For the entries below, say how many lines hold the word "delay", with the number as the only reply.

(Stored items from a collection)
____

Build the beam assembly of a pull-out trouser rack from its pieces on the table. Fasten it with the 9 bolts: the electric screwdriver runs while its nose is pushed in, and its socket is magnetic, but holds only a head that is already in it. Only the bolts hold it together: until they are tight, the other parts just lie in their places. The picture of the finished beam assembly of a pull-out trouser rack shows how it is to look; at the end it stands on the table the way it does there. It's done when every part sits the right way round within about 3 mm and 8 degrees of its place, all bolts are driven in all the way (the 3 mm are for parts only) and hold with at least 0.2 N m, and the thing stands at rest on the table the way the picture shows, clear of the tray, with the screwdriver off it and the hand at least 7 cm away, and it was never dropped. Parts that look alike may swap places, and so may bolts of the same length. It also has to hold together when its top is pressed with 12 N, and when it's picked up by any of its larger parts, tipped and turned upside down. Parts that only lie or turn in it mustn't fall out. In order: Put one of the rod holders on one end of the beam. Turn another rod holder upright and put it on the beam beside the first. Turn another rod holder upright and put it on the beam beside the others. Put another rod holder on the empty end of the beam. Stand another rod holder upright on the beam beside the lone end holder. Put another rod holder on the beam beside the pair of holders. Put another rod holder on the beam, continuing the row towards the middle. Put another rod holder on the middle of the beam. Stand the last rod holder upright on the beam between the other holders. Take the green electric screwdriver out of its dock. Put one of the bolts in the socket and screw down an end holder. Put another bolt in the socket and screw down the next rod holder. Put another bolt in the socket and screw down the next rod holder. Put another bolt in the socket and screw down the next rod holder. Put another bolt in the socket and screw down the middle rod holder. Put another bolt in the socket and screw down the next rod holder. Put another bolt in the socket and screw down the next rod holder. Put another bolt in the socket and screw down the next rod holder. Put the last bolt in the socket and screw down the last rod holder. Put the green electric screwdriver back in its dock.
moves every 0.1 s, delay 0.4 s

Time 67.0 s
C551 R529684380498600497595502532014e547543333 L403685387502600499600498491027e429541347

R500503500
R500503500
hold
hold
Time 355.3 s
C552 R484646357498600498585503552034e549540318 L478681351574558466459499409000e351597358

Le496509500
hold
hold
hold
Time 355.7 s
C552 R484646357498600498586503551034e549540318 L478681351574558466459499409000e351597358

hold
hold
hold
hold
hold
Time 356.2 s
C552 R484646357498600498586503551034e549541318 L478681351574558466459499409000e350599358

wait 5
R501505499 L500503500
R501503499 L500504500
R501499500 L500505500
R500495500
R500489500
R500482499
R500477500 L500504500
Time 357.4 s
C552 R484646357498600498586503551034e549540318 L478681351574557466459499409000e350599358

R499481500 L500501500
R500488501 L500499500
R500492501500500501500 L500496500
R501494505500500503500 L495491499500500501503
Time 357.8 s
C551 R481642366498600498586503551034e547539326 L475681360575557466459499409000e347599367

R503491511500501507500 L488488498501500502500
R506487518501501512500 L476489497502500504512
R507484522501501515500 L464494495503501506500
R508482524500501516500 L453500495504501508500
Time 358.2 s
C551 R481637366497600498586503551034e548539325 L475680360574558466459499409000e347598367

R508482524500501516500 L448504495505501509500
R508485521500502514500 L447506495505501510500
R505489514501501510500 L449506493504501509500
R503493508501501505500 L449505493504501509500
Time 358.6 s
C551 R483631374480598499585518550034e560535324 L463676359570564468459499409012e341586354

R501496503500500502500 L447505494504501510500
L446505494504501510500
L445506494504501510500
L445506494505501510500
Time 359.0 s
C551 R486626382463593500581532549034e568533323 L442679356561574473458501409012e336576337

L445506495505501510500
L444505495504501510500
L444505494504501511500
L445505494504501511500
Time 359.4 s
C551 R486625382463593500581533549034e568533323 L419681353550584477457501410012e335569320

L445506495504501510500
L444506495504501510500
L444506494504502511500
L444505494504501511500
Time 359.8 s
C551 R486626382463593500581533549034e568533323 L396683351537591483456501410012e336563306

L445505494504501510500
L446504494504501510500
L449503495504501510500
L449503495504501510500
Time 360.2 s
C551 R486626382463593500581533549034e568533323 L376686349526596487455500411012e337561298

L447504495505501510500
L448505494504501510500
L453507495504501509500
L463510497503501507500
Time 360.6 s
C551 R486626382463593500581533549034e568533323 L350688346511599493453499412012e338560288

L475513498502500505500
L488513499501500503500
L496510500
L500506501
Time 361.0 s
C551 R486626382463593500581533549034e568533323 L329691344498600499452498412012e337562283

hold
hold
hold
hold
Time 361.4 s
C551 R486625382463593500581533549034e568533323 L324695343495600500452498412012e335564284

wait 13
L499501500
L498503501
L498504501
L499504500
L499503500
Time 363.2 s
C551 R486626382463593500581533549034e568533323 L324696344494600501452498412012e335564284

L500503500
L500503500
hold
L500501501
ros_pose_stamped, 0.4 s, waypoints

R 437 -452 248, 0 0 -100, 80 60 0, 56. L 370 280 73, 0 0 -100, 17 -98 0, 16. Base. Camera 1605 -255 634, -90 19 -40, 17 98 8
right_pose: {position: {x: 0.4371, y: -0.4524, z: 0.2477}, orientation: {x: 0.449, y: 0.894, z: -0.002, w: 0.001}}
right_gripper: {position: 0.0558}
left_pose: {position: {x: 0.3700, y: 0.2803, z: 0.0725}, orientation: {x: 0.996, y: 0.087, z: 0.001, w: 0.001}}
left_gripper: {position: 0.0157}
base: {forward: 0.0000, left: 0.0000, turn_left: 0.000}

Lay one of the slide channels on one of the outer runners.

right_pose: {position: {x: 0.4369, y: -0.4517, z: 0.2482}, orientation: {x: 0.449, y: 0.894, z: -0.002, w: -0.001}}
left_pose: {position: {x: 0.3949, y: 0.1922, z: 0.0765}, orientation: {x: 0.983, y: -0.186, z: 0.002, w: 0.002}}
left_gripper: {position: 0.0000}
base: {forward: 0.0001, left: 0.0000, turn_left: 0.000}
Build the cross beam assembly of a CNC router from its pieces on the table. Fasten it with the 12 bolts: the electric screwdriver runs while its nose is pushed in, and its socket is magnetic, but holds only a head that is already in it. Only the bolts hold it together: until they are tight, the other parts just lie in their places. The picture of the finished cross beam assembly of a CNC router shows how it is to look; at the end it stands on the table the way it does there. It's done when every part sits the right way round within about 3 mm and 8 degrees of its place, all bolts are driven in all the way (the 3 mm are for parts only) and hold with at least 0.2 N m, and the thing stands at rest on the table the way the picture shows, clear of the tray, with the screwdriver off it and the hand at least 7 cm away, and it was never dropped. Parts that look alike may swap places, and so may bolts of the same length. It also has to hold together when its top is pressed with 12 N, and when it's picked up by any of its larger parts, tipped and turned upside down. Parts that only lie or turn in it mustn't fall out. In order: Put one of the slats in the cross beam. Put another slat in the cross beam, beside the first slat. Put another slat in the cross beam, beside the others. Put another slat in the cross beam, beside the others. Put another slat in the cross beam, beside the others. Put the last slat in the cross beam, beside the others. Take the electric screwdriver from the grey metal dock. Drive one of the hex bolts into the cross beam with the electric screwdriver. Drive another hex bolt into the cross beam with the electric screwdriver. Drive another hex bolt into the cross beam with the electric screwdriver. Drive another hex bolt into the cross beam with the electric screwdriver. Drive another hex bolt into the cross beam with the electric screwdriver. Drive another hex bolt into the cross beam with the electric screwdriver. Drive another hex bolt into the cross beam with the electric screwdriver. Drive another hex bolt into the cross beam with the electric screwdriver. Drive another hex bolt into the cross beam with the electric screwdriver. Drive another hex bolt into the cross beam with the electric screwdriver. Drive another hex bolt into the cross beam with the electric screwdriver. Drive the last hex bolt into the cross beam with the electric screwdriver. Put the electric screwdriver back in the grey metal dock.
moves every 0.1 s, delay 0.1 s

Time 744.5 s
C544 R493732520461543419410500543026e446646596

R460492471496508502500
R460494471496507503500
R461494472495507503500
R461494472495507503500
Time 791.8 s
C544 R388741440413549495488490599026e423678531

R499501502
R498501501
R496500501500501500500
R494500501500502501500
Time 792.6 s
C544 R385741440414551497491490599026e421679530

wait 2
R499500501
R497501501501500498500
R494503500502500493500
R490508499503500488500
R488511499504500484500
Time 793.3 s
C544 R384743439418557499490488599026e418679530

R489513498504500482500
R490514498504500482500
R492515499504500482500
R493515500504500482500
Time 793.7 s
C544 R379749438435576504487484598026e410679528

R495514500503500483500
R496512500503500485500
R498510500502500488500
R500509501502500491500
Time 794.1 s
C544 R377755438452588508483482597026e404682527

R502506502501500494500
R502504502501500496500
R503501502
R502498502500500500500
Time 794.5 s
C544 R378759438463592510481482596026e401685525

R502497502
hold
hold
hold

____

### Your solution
2